Soupir. Assis devant mon écran, mon regard se perd dans les lignes de code. Les lettres et les chiffres sont d’incompréhensibles symboles, chaque bug est une infranchissable montagne. Ma chaise de bureau devient un puit dans lequel je veux m’enfoncer sans fin, jusqu’à ce qu’il n’y ait plus rien. Même pas la peine de boire mon thé, je n’ai plus la force de lever le bras de ma souris.

Sort de derrière mon écran une fine main blanche. Elle tient une fleur jaune. Que fait-elle là? Je me prend au songe, envoûté par la beauté de ce qui vient d’apparaître devant moi. Me voilà encore à rêvasser​, misère.

Si seulement je pouvais m’évader pour un instant. Un instant, seulement. Dans mon travail d’horloger informatique, je dois livrer la marchandise. J’aurais beau prendre une pause, une marche, le temps ne s’arrête pas pour autant. Je dois revenir à la programmation, à piocher sur ma machine cadencée à 300 millions d’opérations par seconde. Dans ce monde où tout doit être précis, déterminé, je m’éforce de faire des petits miracles entre deux microsecondes. La machine, elle, a déjà compté jusqu’à 300.

Pressé par ma prochaine échéance, je regarde la main, toujours là. Et si je m’envolais, entre deux tics? Je ne peux arrêter le temps, mais puis-je le ralentir? On dit que chaque jour est important. Chaque jour est composé de 24 heures. Je viens d’en passer une à regarder mon ordinateur tourner à une vitesse folle. Est-ce que je peux entrer dans un de ces minuscules intervalles, m’y faufiler pour y rester un peu? Je ne dérangerai pas le cours du temps, je le promets. Je veux juste m’y blottir pour le contempler un peu, le temps d’un soupir. Qui sait ce que j’arriverai a faire de cet intervalle, ce moment? Ma machine en a tellement, elle pourrait m’en donner un? Je suis créatif, je pourrais en faire beaucoup de choses, vous savez… Le temps est une drôle de chose. On a souvent l’impression qu’il passe lentement, mais on peut parfois faire tant de choses en si peu de temps. Et si, entre ces deux tics, entre deux battements de coeur, je plantais une semence. Ça ne prend pas de temps, planter une semence. Et pourtant, elle pourrait ensuite prendre son temps pour grandir, faire ses racines, étirer ses branches, déployer ses feuilles et… fleurir.

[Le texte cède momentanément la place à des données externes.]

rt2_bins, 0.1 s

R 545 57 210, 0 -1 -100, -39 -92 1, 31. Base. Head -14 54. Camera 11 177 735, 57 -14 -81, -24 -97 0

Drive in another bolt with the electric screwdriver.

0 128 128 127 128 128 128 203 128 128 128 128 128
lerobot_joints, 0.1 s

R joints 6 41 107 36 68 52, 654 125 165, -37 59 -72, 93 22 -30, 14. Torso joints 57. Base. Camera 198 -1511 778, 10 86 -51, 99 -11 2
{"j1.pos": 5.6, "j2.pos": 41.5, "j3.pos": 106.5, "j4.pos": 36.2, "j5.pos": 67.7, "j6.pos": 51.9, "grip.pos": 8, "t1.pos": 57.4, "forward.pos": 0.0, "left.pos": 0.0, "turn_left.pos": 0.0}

Mon regard n’a pas quitté la main. Elle et la fleur ne font qu’une. Elles sont si belles. Soudainement, je réalise que cette main, c’est à moi qu’elle tend la fleur. Je lève la mienne de la souris, prend doucement cette beauté jaune. La main disparaît juste quand je songe à la prendre, elle aussi. Elle revient aussitôt avec une écharpe de soie. D’un geste simple mais si délicat, elle me la passe autour du cou. Je me laisse prendre à son jeu, amadoué par le frôlement du tissu sur ma peau.

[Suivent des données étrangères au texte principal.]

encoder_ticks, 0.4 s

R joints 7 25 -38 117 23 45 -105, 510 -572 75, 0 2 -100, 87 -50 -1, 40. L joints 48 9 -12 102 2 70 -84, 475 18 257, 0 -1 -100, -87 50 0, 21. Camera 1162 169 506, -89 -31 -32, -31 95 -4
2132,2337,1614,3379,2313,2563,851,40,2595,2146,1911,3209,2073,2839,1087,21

Que suis-je en train de faire? Cette main, je la connais très bien. Je m’étais promis de ne pas me laisser tenter. Et me voilà presque endormi sur mon bureau, prêt à partir à nouveau. Je serre la plume entre mes doigts, celle qu’a déposée la main justement. Et décide de plonger. Cette fois, ce sera pour moi. Avec mes conditions. Cela fait des lustres que je n’ai pas écrit pour moi-même.

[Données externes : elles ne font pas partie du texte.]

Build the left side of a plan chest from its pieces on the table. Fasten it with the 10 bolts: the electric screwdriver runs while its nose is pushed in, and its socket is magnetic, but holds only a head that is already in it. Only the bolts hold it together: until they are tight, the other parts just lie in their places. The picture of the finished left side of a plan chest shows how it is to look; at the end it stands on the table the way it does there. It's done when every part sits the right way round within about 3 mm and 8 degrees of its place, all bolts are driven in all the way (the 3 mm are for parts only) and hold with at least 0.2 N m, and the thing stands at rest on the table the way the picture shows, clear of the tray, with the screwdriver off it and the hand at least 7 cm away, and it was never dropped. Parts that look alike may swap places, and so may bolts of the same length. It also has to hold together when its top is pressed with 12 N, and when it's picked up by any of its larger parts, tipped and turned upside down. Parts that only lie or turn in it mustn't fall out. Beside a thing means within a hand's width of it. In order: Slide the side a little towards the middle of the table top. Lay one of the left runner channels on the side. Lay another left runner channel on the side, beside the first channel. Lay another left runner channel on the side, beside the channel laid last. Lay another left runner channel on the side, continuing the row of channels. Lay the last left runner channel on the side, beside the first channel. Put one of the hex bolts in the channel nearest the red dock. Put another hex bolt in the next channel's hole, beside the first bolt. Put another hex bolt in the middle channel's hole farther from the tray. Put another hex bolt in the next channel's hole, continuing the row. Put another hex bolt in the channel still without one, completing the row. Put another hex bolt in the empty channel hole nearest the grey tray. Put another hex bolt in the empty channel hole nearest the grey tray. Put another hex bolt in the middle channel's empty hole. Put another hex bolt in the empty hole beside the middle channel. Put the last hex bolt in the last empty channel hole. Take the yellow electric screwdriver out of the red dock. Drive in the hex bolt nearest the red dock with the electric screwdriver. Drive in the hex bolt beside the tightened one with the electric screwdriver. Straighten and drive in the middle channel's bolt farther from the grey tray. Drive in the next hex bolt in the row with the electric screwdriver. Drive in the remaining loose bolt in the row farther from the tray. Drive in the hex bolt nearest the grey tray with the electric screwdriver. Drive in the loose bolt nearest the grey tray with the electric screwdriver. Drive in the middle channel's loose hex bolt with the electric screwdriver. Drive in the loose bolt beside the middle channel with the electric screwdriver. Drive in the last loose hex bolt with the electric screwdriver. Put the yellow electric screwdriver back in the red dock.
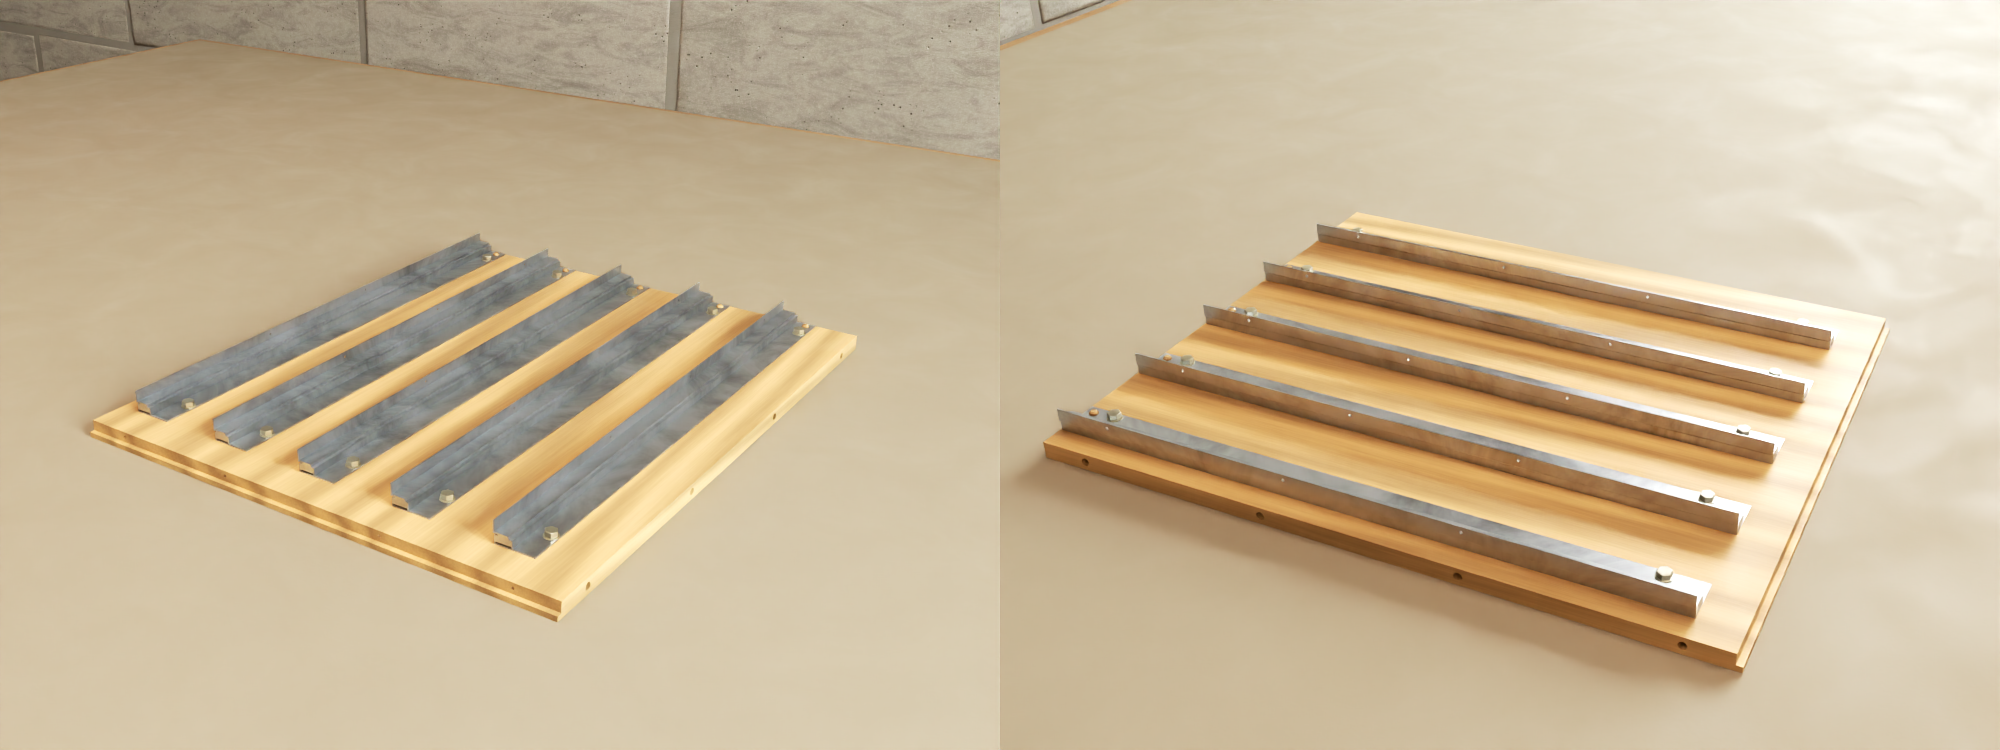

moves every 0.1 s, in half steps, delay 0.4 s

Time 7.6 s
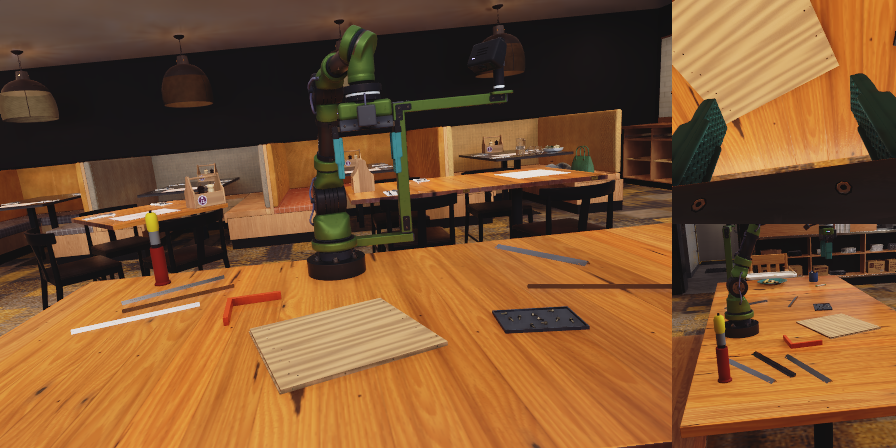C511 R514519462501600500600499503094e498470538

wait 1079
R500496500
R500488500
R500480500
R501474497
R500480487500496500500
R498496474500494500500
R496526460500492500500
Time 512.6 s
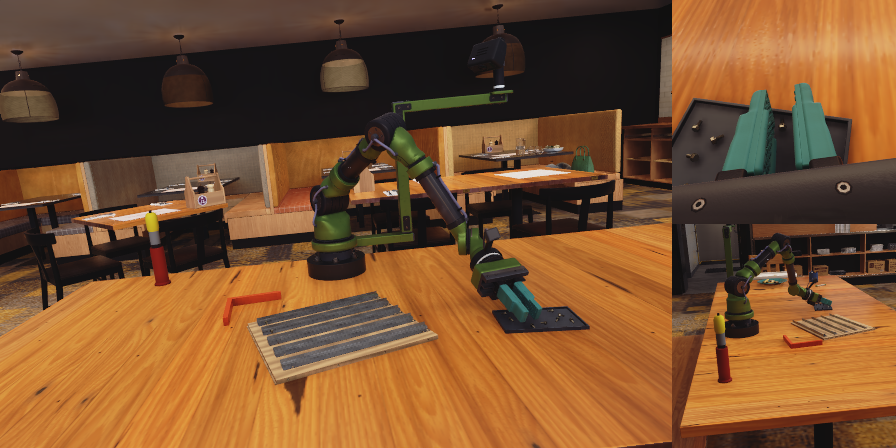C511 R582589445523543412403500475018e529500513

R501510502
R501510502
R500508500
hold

La rêverie m’entoure de son écharpe et je m’y laisse dériver, m’envolant à la recherche de ce court lapse de temps, de ce moment précieux. Suis-je en train de me leurrer? Suis-je encore le suiveur, l’amadoué? Non. La preuve: j’écris dans ma propre langue. J’y retrouve toute sa beauté, ses subtilités, mon monde intérieur. J’en sui heureux. Je l’étreins, cela faisait si longtemps.

Le problème, c’est que je veux toujours trop écrire, je rêve à de grandioses projets que je ne termine jamais et je perd mon temps. Cette fois ci sera différente. Je serai bref, autant que possible. Je compterai chaque mot, comme chaque jour est compté. J’utiliserai ma plume tel un pinceau fait d’un unique cheveu, comme les peintres Mughals. D’un seul fil de soie, je tisserai une écharpe dont les motifs floraux émerveillent de leur subtilité.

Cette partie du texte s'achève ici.